Supervisors

Supervisor trees provide fault tolerance by monitoring child processes and restarting them when they crash. This is the Erlang/OTP supervision pattern adapted for Maggie's Smalltalk syntax.

A supervisor manages a set of child processes according to a restart strategy. When a child dies, the supervisor decides which children to restart based on the strategy and the child's restart policy.

Child Specifications

A ChildSpec defines how to start a child, when to restart it, and how long to wait for graceful shutdown.

Example
"Minimal spec: permanent restart, 5s shutdown timeout"
spec := ChildSpec id: 'worker' start: [Worker new run].

"Full spec with all options"
spec := ChildSpec
    id: 'db-pool'
    start: [DbPool new: 10 run]
    restart: #transient
    shutdown: 10000

Restart policies: - #permanent — always restart (default) - #temporary — never restart; let it stay dead - #transient — restart only on abnormal exit (crash), not normal exit

Restart Strategies

The supervisor's strategy determines what happens when a child dies:

#oneForOne — Only the crashed child is restarted. Other children are unaffected. Use this when children are independent.

Example
sup := Supervisor new: #oneForOne children: {
    ChildSpec id: 'a' start: [WorkerA new run].
    ChildSpec id: 'b' start: [WorkerB new run].
    ChildSpec id: 'c' start: [WorkerC new run]
}.
sup start

#oneForAll — All children are terminated and restarted when any child dies.

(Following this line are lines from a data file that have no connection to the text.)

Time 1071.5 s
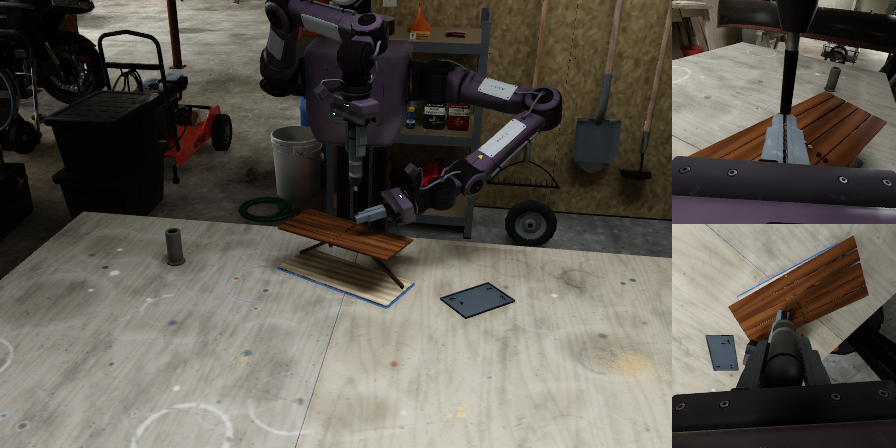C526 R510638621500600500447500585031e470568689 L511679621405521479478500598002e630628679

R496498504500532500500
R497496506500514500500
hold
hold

Use this when children depend on each other and must be in a consistent state.

Example
sup := Supervisor new: #oneForAll children: {
    ChildSpec id: 'config' start: [ConfigLoader new run].
    ChildSpec id: 'cache' start: [Cache new run].
    ChildSpec id: 'server' start: [Server new run]
}.
sup start

#restForOne — The crashed child and all children started after it are terminated and restarted. Use this when later children depend on earlier ones.

Example
sup := Supervisor new: #restForOne children: {
    ChildSpec id: 'db' start: [Database connect].
    ChildSpec id: 'cache' start: [Cache new: db].
    ChildSpec id: 'api' start: [Api new: cache]
}.
sup start

Restart Intensity

To prevent infinite restart loops, supervisors have a restart intensity limit. By default, a supervisor allows 3 restarts in 5 seconds. If this limit is exceeded, the supervisor itself crashes — which propagates to its parent supervisor (if any).

Example
"Custom restart intensity: 5 restarts in 10 seconds"
sup := Supervisor
    new: #oneForOne
    children: specs
    maxRestarts: 5
    maxSeconds: 10

Dynamic Children

Children can be added and removed at runtime:

Example
sup := Supervisor new: #oneForOne children: {}.
sup start.

"Add a worker"
sup startChild: (ChildSpec id: 'worker-1' start: [Worker new run]).

"Remove a worker"
sup terminateChild: 'worker-1'.

"Query running children"
sup runningChildren.    "Array of IDs"
sup countChildren.      "Integer count"

Supervision Trees

Supervisors can be children of other supervisors, forming a tree. When a child supervisor crashes (e.g., due to restart intensity exceeded), the parent supervisor restarts it according to its own strategy.

Example
"Two-level supervision tree"
workerSup := Supervisor new: #oneForOne children: {
    ChildSpec id: 'w1' start: [Worker new run].
    ChildSpec id: 'w2' start: [Worker new run]
}.

topSup := Supervisor new: #oneForAll children: {
    ChildSpec id: 'db' start: [Database connect].
    ChildSpec id: 'workers' start: [workerSup start. Process receive]
}.
topSup start

How It Works

Internally, a supervisor:

1. Runs as its own process with trapExit: true 2. Monitors each child process 3. Receives #processDown: messages when children die 4. Applies the restart strategy and policy 5. Tracks restart times to enforce the intensity limit

The supervisor process uses the standard mailbox for all communication. When stopped, it terminates all children with a shutdown signal.

DynamicSupervisor

DynamicSupervisor manages a pool of identical children from a single template ChildSpec. Unlike Supervisor, no children are defined upfront — they are started on demand. This is equivalent to Erlang's simple_one_for_one / DynamicSupervisor.

Example
"Template: all children use the same start block"
template := ChildSpec
    id: 'worker'
    start: [:id | Worker new: id run]
    restart: #permanent.

ds := DynamicSupervisor new: template.
ds start.

"Start children on demand with unique IDs"
ds startChild: 'worker-1'.
ds startChild: 'worker-2'.
ds startChild: 'worker-3'.

ds countChildren.     "=> 3"

"Remove a specific child"
ds terminateChild: 'worker-2'.
ds countChildren.     "=> 2"

ds stop

Each child is started by calling the template's start block with the child ID as argument (forkWith:). When a child crashes, it is restarted individually with the same ID (like #oneForOne). The same restart intensity limits apply.